Data race-free memory-access-pattern in compute-kernels?

Question

hvp OP

Created Dec ’19

Replies 1

Boosts 0

Participants 1

Hi,

my assumption was that it should be possible to read / write to an array without the need of atomics by creating threadgroups of the size (threadExecutionWidth, 1, 1) and using the thread_index_in_threadgroup as index of the array.

A simple kernel to demonstrate what I mean:

kernel void test(volatile device uint *counter [[buffer(0)]],
                 ushort tid [[thread_index_in_threadgroup]]) {
    counter[tid] += 1;
}

The test shows that my assumption is wrong (for grids with a width of threadExecutionWidth, the value stays at 1 for all elements up to a grid-height of 100 and only gets bigger when the height gets way higher).

I hoped to avoid atomic operations / synchronisations by using this pattern.

So, I have two questions:

1. Is a thread_index_in_threadgroup unique across all active threadgroups at a time? (Otherwise, the pattern obviously fails because of data-races)

2. Is there a cheap way to force the counter-array be synchronised across the threads?

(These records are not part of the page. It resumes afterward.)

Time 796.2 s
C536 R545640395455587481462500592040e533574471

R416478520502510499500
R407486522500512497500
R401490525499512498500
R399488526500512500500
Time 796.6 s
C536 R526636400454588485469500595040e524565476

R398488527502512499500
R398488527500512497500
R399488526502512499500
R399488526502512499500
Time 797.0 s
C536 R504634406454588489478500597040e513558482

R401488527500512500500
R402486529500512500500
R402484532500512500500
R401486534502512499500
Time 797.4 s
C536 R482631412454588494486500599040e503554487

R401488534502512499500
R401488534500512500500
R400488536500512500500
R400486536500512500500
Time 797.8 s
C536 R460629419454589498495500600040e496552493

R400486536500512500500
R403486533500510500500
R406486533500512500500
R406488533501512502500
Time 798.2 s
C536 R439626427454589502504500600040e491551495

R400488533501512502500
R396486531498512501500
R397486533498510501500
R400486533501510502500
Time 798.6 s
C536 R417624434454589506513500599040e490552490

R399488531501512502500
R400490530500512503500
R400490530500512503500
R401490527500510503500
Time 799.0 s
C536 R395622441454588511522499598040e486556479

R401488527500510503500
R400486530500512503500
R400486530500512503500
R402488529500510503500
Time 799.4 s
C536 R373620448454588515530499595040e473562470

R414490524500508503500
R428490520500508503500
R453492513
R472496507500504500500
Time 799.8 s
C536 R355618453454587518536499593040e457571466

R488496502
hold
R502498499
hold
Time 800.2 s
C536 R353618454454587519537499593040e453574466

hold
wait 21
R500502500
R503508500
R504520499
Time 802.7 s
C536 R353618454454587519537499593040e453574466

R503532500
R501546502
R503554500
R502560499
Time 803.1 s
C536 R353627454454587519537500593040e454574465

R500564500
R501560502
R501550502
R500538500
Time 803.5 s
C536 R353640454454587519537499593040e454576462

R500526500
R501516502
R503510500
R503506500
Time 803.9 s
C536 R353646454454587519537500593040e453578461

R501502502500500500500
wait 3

Seeing a value of 1 doesn't make any sense and must mean that the threads get a cached value.

Thanks,

Hendrik

Boost

Answer 1

hvp OP

Dec ’19

I think I found my mental misconception of the threads: A thread won't work on a single function until the function is finished, but may interrupt the current execution of the function and move to a different function (or another instance of the same function) - basically like a normal thread on the CPU.

0